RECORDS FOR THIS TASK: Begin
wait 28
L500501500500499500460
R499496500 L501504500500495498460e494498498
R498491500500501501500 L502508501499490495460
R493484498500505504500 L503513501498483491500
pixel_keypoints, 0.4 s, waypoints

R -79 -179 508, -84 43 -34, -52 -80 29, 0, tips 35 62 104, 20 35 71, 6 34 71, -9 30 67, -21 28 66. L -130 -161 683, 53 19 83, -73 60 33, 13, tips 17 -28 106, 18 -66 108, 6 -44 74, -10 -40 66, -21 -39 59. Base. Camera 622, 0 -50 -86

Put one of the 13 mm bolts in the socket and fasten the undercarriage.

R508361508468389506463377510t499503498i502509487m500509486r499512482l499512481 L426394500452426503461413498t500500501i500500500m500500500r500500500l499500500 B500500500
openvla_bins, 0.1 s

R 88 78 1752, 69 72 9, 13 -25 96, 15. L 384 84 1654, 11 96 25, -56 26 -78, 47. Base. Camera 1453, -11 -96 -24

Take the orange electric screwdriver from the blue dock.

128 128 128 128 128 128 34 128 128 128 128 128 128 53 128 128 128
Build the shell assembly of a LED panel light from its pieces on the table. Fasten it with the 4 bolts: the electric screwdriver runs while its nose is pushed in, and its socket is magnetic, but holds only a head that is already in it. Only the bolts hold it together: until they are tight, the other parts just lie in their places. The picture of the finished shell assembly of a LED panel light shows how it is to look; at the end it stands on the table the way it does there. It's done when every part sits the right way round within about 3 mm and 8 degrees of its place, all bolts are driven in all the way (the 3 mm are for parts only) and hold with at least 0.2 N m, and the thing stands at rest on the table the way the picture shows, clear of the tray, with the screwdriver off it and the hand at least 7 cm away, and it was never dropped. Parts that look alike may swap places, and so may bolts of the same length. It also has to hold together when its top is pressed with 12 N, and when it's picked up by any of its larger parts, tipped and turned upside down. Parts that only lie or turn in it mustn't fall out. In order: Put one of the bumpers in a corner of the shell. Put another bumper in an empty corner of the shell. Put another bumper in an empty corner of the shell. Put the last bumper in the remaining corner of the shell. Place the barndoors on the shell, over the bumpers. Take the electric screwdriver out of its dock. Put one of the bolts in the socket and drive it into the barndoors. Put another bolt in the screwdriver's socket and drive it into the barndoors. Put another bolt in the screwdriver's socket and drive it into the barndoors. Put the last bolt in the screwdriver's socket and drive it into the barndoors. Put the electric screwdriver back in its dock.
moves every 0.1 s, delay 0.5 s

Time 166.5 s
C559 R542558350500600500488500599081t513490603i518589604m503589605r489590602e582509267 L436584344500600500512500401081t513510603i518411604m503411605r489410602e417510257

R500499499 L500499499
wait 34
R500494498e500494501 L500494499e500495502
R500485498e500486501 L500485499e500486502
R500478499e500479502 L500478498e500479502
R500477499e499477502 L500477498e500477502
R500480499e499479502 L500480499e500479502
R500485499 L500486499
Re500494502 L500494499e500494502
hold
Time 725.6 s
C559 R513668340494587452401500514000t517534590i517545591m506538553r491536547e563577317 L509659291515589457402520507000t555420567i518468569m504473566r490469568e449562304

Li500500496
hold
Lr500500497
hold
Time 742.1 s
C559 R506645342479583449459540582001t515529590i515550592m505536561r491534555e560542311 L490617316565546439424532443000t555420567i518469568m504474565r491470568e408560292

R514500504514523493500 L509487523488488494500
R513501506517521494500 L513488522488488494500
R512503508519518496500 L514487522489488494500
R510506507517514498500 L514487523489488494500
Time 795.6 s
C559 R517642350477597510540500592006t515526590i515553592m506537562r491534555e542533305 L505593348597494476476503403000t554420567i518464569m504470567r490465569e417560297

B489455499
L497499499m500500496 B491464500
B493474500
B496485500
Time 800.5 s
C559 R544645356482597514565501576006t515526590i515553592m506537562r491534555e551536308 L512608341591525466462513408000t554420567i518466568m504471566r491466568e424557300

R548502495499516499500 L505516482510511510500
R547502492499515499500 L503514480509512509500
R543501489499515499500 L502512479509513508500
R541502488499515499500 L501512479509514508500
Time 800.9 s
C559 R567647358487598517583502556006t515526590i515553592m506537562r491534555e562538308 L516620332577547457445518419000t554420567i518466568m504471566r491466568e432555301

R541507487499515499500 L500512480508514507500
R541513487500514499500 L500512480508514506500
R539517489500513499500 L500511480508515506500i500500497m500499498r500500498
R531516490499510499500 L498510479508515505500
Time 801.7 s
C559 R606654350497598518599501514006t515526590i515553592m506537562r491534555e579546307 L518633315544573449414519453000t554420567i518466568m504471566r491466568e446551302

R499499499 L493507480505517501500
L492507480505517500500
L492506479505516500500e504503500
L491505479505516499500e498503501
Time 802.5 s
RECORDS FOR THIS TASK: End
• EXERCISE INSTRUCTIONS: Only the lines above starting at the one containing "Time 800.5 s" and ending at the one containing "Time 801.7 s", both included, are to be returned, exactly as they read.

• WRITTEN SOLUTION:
Time 800.5 s
C559 R544645356482597514565501576006t515526590i515553592m506537562r491534555e551536308 L512608341591525466462513408000t554420567i518466568m504471566r491466568e424557300

R548502495499516499500 L505516482510511510500
R547502492499515499500 L503514480509512509500
R543501489499515499500 L502512479509513508500
R541502488499515499500 L501512479509514508500
Time 800.9 s
C559 R567647358487598517583502556006t515526590i515553592m506537562r491534555e562538308 L516620332577547457445518419000t554420567i518466568m504471566r491466568e432555301

R541507487499515499500 L500512480508514507500
R541513487500514499500 L500512480508514506500
R539517489500513499500 L500511480508515506500i500500497m500499498r500500498
R531516490499510499500 L498510479508515505500
Time 801.7 s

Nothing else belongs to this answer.